Crisi: da direttivo Assonime le priorita' per favorire sviluppo

(ASCA) - Roma, 14 gen 2014 - Il Consiglio direttivo di Assonime, riunitosi questa mattina a Roma, ha sottolineato l'importanza di una rapida approvazione di una nuova legge elettorale ed ha poi analizzato le misure contenute nella Legge di stabilita'. Pur apprezzando lo sforzo compiuto per mantenere il rispetto del limite del 3 per cento nell'indebitamento del settore pubblico, il Consiglio direttivo di Assonime ha espresso riserve sulla qualita' della manovra, ''ancora prevalentemente centrata su aumenti delle imposte e minuti interventi redistributivi dispendiosi ma di scarso impatto effettivo''. Ha richiamato l'urgenza di avviare con decisione i tagli di spesa e le privatizzazioni, nonche' di aggredire gli oneri regolamentari e burocratici che frenano l'attivita' d'impresa. Ha sottolineato inoltre l'importanza di concludere l'iter parlamentare della Delega fiscale.

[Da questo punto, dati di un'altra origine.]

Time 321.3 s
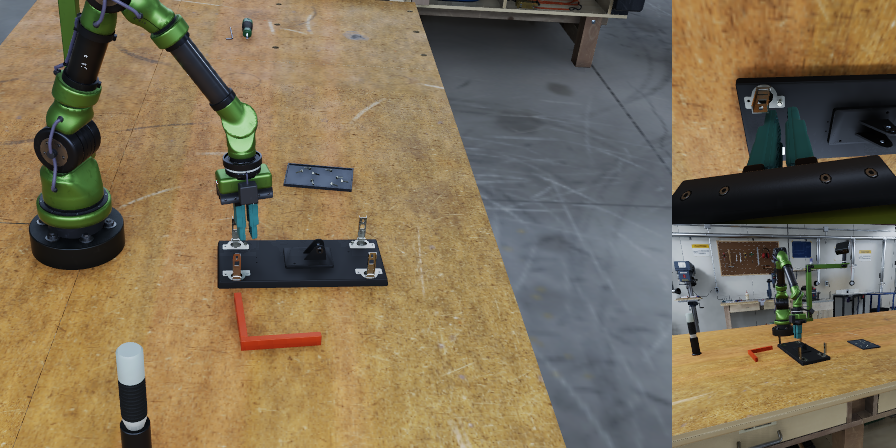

In generale, Assonime ha espresso preoccupazione per la lentezza delle decisioni che possono aiutare la ripresa, in particolare per i decreti attuativi relativi alle leggi gia' approvate ma non ancora entrare in vigore, in una situazione economica ancora molto difficile. Il Consiglio direttivo ha esaminato poi lo stato di avanzamento dell'Unione bancaria, apprezzando i progressi compiuti dal Consiglio dell'Ue sul meccanismo unico di risoluzione delle banche in crisi, ma ha manifestato preoccupazione per il lungo rinvio della piena mutualizzazione del fondo di risoluzione (dieci anni).

Inoltre, non e' stato raggiunto l'accordo sugli strumenti di backup finanziario e fiscale del fondo di risoluzione. Di conseguenza per Assonime ''non si puo' sperare in una riduzione della frammentazione dei mercati finanziari, cosa che implica tassi d'interesse piu' elevati per le imprese italiane''.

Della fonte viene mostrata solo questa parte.